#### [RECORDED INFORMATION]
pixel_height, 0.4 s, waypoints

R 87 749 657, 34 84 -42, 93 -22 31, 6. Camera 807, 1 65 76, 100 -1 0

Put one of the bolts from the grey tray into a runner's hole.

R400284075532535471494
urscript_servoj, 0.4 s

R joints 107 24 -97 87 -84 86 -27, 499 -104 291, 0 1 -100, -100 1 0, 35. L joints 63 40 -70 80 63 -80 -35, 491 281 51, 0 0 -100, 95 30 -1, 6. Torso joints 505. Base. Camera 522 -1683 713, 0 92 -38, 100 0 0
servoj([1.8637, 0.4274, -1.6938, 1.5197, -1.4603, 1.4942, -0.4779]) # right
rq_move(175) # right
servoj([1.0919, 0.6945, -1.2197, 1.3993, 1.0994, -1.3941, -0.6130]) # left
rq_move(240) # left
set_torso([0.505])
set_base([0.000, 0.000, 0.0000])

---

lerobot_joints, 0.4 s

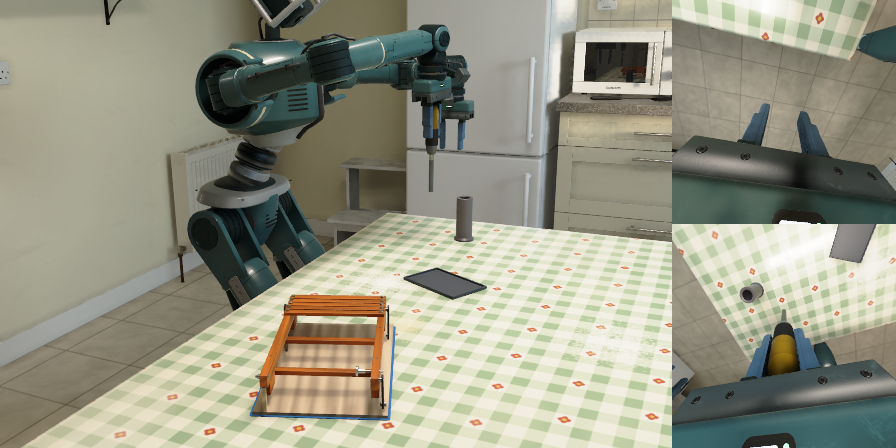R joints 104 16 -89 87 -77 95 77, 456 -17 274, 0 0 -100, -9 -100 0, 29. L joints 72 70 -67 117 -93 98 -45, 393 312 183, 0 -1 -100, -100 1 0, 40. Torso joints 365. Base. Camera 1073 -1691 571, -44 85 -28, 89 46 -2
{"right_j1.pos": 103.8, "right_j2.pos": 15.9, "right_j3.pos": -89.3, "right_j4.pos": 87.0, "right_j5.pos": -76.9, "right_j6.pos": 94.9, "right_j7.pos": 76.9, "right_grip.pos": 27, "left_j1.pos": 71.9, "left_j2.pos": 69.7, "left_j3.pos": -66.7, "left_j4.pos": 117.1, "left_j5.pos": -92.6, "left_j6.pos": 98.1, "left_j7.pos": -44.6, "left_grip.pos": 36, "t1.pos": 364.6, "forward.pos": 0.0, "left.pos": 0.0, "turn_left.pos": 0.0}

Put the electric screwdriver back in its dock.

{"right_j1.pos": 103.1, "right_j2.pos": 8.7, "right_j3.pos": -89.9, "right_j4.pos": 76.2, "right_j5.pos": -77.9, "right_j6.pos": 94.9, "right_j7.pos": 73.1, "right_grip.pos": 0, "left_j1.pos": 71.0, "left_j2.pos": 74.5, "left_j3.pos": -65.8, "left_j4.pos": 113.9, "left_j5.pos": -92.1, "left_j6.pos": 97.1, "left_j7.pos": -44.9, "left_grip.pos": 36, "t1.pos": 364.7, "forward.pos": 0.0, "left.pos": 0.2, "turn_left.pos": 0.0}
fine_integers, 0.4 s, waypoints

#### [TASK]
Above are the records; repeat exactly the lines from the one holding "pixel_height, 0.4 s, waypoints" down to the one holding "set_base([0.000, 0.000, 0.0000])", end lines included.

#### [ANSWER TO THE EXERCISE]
pixel_height, 0.4 s, waypoints

R 87 749 657, 34 84 -42, 93 -22 31, 6. Camera 807, 1 65 76, 100 -1 0

Put one of the bolts from the grey tray into a runner's hole.

R400284075532535471494
urscript_servoj, 0.4 s

R joints 107 24 -97 87 -84 86 -27, 499 -104 291, 0 1 -100, -100 1 0, 35. L joints 63 40 -70 80 63 -80 -35, 491 281 51, 0 0 -100, 95 30 -1, 6. Torso joints 505. Base. Camera 522 -1683 713, 0 92 -38, 100 0 0
servoj([1.8637, 0.4274, -1.6938, 1.5197, -1.4603, 1.4942, -0.4779]) # right
rq_move(175) # right
servoj([1.0919, 0.6945, -1.2197, 1.3993, 1.0994, -1.3941, -0.6130]) # left
rq_move(240) # left
set_torso([0.505])
set_base([0.000, 0.000, 0.0000])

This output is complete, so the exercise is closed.